XPS is the only equipment capable not only of identifying elements but also of obtaining their valence number information. Ordinarily, it acquires averaged information of several hundred μmφ, and itcan acquire information of the first surface layers, locating a few nm depth from the surface, and is frequently used for depth profile analysis through a sputtering process with Ar+. Our Technology Development Center is using this equipment in a broad range of research activities including surface analyses of semiconductor materials, observation of structure of plates and confirmation of anticorrosive effects.

AES

Field emission typed electron guns can realize SEM images of up to 300 thousand magnifications, and up to several tens of thousand-power elemental analyses and mappings. AES, having an equivalent or superior analytical capability on the first surface layers to XPS, is essential for analysis of advanced devices, which are becoming increasingly thinner.

EPMA

EPMA ( EBSP )

EPMA also uses resolution field emission typed electron guns, and has an equivalent level of resolution to AES to make elemental analyses and mappings. Since its detection signal is strong enough to reach a depth of 1μm within substances, with a thin coat of carbon or platinum, observation and analysis of insulating specimens can be made. Correlation analysis made by EPMA can identify differences in chemical combination ratios of the same chemical compounds to remap them.
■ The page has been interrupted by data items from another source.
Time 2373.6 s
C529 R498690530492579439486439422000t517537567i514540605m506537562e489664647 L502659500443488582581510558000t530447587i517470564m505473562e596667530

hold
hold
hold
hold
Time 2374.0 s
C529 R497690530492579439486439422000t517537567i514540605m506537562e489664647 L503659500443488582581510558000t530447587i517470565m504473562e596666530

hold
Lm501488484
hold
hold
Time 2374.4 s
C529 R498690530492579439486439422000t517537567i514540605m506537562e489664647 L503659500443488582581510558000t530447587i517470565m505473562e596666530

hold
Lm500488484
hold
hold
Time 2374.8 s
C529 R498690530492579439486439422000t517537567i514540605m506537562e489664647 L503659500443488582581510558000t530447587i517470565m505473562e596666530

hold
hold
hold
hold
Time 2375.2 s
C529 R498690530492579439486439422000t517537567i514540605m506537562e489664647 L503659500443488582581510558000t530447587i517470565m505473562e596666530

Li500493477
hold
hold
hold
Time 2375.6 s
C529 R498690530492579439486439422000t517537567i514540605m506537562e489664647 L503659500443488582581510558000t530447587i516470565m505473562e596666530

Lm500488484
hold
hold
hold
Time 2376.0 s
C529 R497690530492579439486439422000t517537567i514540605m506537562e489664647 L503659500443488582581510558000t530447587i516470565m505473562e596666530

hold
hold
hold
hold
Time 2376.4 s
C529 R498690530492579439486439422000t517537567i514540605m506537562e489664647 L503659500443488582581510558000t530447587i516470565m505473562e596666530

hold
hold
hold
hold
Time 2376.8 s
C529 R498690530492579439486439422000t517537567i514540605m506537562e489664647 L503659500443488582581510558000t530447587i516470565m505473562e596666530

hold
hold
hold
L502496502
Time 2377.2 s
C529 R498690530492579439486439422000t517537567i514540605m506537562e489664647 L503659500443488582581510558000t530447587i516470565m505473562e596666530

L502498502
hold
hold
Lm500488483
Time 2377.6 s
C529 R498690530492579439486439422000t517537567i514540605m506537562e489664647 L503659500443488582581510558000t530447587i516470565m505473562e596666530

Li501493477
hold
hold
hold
Also, by using the Electron Back-Scanning Diffraction Pattern (EBSP) method, we can analyze crystalline orientation and conditions of the crystalline boundaries through information imparted by electrons which hit the crystals and are reflected.

XRD

This equipment is now fully controlled by personal computer, and has been available to all researchers in the Technology Development Center. A database with an enormous data capacity, and which is wholly digitalized for peak analysis, can be easily searched by the appropriate software.

TEM

TEM

This equipment’s electron gun is LaB6 and its accelerating voltage is 300kV. Observation at more than 500 thousand-fold magnification and submicron analysis is available. Since FIB enables samples to be easily sliced into thin sections, demand for the use of the TEM to observe crystal grains and precipitates has dramatically increased. TEM

FIB, CP

FIB

While most of the abovementioned analyzers observe the surfaces of substances, focused ion beams (FIB) or cross-section polishers (CP) are used to process samples so as to enable the equipment to observe and analyze cross-sections of materials. In particular, FIB combined with a secondary electron detector can cast a three-dimensional shadow of samples by piling up SEM images of samples that are ground down little by little.